At a news conference after he was fired, Mr. Sears, whom The Washington Post called “the spurned Machiavelli of Republican politics,” described the Reagan campaign as torn by internal rivalries. He also said that the candidate was unprepared on the issues.

“He got tagged as the guy who wouldn’t let Reagan be Reagan,” James Sears said in a phone interview. “He was accused of diluting the message to appeal to the middle.”

Even though he was fired, Mr. Sears said he still supported Reagan for president.

“I’m supposed to have a reputation as a coldblooded politician,” he said at the news conference. “But I’ve been in this business 15 years, and I can tell you, this particular election is more important than any I’ve seen before.”

Reagan went on to win the election in November in a 44-state landslide, ousting President Jimmy Carter, a Democrat.

John Patrick Sears was born on July 3, 1940, in Syracuse, N.Y. His father, James Louis Sears, was a dairy farmer and banker. His mother, Helen Mary (Fitzgerald) Sears, was a teacher and guidance counselor.

He grew up on a farm in Baldwinsville, N.Y., near Syracuse. When he was 10, he had the horrific experience of seeing the family barn accidentally burn down with his father inside.

A smart student, he skipped two grades in high school and was 16 when he began college at Notre Dame. He earned a bachelor’s degree in chemistry there in 1960, thinking he would be a psychiatrist. But after running a friend’s campaign for senior class president, he was bitten by the political bug. He got a law degree at Georgetown in 1963.

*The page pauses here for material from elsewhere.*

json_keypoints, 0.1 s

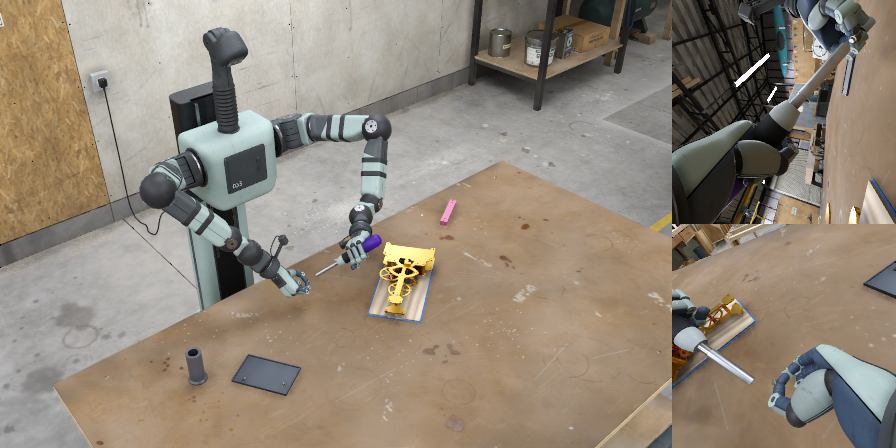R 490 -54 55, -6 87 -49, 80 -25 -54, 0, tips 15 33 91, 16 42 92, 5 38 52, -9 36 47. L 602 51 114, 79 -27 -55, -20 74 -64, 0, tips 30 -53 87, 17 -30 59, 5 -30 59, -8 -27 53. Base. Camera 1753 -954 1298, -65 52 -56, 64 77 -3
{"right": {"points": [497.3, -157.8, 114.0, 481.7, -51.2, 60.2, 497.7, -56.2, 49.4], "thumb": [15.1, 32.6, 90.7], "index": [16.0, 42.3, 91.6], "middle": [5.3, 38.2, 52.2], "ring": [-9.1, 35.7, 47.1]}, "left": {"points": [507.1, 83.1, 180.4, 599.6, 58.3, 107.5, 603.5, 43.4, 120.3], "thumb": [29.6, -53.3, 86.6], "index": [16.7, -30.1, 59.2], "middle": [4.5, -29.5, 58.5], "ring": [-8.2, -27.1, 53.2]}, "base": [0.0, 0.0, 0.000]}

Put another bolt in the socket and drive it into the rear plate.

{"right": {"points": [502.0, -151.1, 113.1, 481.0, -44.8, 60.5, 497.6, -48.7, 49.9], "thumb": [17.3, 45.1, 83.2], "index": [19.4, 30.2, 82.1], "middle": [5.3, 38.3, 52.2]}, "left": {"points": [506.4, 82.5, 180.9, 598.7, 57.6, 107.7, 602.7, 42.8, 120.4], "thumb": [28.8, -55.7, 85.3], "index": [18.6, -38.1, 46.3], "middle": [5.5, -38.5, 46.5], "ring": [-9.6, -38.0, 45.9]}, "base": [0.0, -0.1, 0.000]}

He married Carol Osborne in 1962, and they had three children. She died in 2011. In addition to his son, he is survived by two daughters, Ellen Rayhill and Amy Nichols, and nine grandchildren, as well as two sisters, Mary Helen Sears and Eleanor Fala.

After law school, Mr. Sears clerked for Judge Adrian P. Burke of the New York State Court of Appeals, where he became friendly with another clerk, Mario M. Cuomo, who would become governor of New York. Although Mr. Sears was a Republican, his friendships with New York Democrats like Mr. Cuomo and Senator Daniel Patrick Moynihan always made him suspect in the eyes of conservatives.

“He was never crosswise with Democrats just because they were Democrats,” James Sears said. He was a pragmatist and a strategist, he said, not an ideologue. “He just wanted to win.”

After his clerkship, Mr. Sears joined Nixon’s Manhattan law firm, Nixon, Mudge, Rose, Alexander, Guthrie & Mitchell. After he was fired from the Nixon White House, he returned to private practice, joining the Washington law firm Gadsby Hannah, where he worked from 1970 to 1976.

He left politics after the 1980 Reagan campaign, though he went on to serve as a political analyst on NBC’s “Today” show and elsewhere.

He joined with a Democratic lawyer, Philip Baskin, to form the law firm Baskin and Sears. Mr. Sears left in the mid-1980s after critics made an issue of his having represented South Africa’s apartheid government.

He later started his own small firm. Representing the tobacco companies, he helped facilitate the settlement between the tobacco industry and the states. Many state attorneys general had to be convinced that the settlement was good for their states (and wouldn’t hurt their careers).

“John was always wise beyond his years and beyond his peers,” Mr. Shields said. “He was good company, he could make you laugh, and he always made you think.”